Any explanation or help would be appreciated.
So you're using an asynchronous chip select or read enable signal? Can you provide the code?
Are you saying you don't want the processor implemented using on-chip memory or is it not working correctly because it got synthesized into on-chip memory?
Im not using a read enable signal at all, the ALU is always reading the register file every clock cycle.
/*CPU register file*/ module registers #(parameter DATA_WIDTH=16) ( input logic clk, we, input logic [(DATA_WIDTH-1):0] wdata, input logic [4:0] rdest, input logic [4:0] rs1, input logic [4:0] rs2, output logic [(DATA_WIDTH-1):0] rdata1,rdata2 ); // Declare the RAM variable logic [DATA_WIDTH-1:0] gpr [0:24]; //initialise memory to 0 initial for(int i=0; i<25;i++) gpr[i] = '0; always@(posedge clk) begin // Write enable if (we) gpr[rdest] <= wdata; //synchronous write end //read process assign rdata1 = gpr[rs1]; assign rdata2 = gpr[rs2]; endmodule
The output rdata1 and rdata2 are fed into further registers (ID/EX) as shown below as the processor is pipelined.
I didn't want the registers to be implemented as on-chip memory.
Although im more curious to know why Quartus did rather than prevent it.
1) For a synthesized design, you shouldn't use an initial statement. It is not synthesizable. If you want to initialize the registers to all 0, rely on all the registers naturally initializing low or use a normal clocked process based on a reset signal.
2) The registers were implemented as memory because you created them as a 2D array and you are using synchronous writes. If you don't want to use a memory block, either use a Quartus assignment in the Assignment Editor to not implement gpr as a memory (I'm forgetting the assignment name right now but you can choose to implement as registers instead of memory) or don't use a 2D array to create the registers.
Thanks for the tips!
However, I am still confused about a certain aspects of this.

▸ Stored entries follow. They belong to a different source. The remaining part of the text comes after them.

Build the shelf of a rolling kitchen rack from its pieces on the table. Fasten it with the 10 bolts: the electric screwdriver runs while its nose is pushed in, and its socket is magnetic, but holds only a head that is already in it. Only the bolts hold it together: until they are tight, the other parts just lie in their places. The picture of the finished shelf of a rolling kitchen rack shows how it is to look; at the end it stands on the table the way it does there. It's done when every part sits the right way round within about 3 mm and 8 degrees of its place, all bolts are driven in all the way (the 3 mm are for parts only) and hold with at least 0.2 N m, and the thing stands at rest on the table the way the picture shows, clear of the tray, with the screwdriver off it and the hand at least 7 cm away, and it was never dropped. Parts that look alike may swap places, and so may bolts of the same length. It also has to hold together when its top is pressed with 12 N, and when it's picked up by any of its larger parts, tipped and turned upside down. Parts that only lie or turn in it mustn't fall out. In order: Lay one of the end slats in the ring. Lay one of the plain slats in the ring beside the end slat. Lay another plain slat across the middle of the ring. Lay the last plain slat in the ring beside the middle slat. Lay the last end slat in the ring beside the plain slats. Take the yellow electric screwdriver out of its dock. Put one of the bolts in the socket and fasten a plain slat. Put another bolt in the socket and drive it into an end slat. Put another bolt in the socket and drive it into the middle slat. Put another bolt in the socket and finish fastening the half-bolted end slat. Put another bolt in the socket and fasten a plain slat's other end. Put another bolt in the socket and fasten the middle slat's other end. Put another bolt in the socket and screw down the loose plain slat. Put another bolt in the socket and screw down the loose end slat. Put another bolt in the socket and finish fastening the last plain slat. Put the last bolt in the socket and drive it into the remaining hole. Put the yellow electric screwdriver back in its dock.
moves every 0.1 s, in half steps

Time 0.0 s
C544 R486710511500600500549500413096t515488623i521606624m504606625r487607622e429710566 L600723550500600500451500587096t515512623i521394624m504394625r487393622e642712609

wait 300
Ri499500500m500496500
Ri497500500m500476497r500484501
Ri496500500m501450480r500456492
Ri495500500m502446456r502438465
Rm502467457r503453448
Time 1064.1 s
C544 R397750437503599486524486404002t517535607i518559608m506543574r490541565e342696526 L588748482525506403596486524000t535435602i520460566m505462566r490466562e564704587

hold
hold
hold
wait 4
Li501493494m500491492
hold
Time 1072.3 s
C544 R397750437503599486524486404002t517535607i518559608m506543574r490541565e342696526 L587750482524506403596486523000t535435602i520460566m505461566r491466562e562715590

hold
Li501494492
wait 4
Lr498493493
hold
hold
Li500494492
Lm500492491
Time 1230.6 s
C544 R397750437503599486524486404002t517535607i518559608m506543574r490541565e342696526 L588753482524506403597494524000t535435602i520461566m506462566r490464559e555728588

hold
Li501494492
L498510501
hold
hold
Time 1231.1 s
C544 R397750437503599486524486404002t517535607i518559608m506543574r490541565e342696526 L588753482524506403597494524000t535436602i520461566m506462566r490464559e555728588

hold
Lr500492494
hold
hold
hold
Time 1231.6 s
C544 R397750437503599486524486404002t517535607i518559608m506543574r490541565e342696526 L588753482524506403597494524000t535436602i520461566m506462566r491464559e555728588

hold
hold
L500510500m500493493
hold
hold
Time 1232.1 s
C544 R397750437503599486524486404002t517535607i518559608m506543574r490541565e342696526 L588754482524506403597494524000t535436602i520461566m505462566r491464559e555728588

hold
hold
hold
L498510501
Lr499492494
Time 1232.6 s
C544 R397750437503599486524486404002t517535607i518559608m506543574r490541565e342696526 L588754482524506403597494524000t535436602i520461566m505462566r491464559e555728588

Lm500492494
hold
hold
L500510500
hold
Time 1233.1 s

The code I showed you above stayed the same and was implemented in two different processors.
One was a pipelined processor and in that the register file was synthesised into altsync_ram and used memory bits.
The other processor was non-pipelined and the register file was synthesised into registers/ALMs and used no memory bits.
Im confused about how the same code can get synthesised differently just by being implemented in different top level designs.
I would have to see what the module is connected to in the upper-level design. The choice is all based on the registering (or not registering) the inputs and outputs of the memory.